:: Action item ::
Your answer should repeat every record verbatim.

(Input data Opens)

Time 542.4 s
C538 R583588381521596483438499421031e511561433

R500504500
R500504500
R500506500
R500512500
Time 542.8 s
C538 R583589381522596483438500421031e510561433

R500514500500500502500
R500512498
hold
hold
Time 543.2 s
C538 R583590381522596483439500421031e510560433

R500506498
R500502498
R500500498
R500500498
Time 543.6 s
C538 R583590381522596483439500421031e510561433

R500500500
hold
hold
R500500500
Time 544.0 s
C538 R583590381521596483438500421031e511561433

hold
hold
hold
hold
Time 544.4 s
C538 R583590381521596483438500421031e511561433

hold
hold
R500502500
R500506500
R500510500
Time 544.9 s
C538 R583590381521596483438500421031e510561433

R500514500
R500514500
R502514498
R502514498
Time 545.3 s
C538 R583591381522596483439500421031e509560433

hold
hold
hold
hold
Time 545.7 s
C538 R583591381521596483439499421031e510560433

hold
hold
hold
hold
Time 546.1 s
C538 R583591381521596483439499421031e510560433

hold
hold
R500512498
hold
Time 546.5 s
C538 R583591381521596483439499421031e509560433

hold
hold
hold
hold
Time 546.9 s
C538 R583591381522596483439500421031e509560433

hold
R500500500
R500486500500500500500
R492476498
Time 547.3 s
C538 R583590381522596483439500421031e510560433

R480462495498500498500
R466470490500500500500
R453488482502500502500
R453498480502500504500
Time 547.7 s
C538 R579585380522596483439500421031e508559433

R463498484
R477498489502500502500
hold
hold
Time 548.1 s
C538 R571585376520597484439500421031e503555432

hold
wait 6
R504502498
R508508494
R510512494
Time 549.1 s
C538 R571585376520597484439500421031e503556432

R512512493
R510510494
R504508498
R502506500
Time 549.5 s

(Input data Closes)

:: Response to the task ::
Time 542.4 s
C538 R583588381521596483438499421031e511561433

R500504500
R500504500
R500506500
R500512500
Time 542.8 s
C538 R583589381522596483438500421031e510561433

R500514500500500502500
R500512498
hold
hold
Time 543.2 s
C538 R583590381522596483439500421031e510560433

R500506498
R500502498
R500500498
R500500498
Time 543.6 s
C538 R583590381522596483439500421031e510561433

R500500500
hold
hold
R500500500
Time 544.0 s
C538 R583590381521596483438500421031e511561433

hold
hold
hold
hold
Time 544.4 s
C538 R583590381521596483438500421031e511561433

hold
hold
R500502500
R500506500
R500510500
Time 544.9 s
C538 R583590381521596483438500421031e510561433

R500514500
R500514500
R502514498
R502514498
Time 545.3 s
C538 R583591381522596483439500421031e509560433

hold
hold
hold
hold
Time 545.7 s
C538 R583591381521596483439499421031e510560433

hold
hold
hold
hold
Time 546.1 s
C538 R583591381521596483439499421031e510560433

hold
hold
R500512498
hold
Time 546.5 s
C538 R583591381521596483439499421031e509560433

hold
hold
hold
hold
Time 546.9 s
C538 R583591381522596483439500421031e509560433

hold
R500500500
R500486500500500500500
R492476498
Time 547.3 s
C538 R583590381522596483439500421031e510560433

R480462495498500498500
R466470490500500500500
R453488482502500502500
R453498480502500504500
Time 547.7 s
C538 R579585380522596483439500421031e508559433

R463498484
R477498489502500502500
hold
hold
Time 548.1 s
C538 R571585376520597484439500421031e503555432

hold
wait 6
R504502498
R508508494
R510512494
Time 549.1 s
C538 R571585376520597484439500421031e503556432

R512512493
R510510494
R504508498
R502506500
Time 549.5 s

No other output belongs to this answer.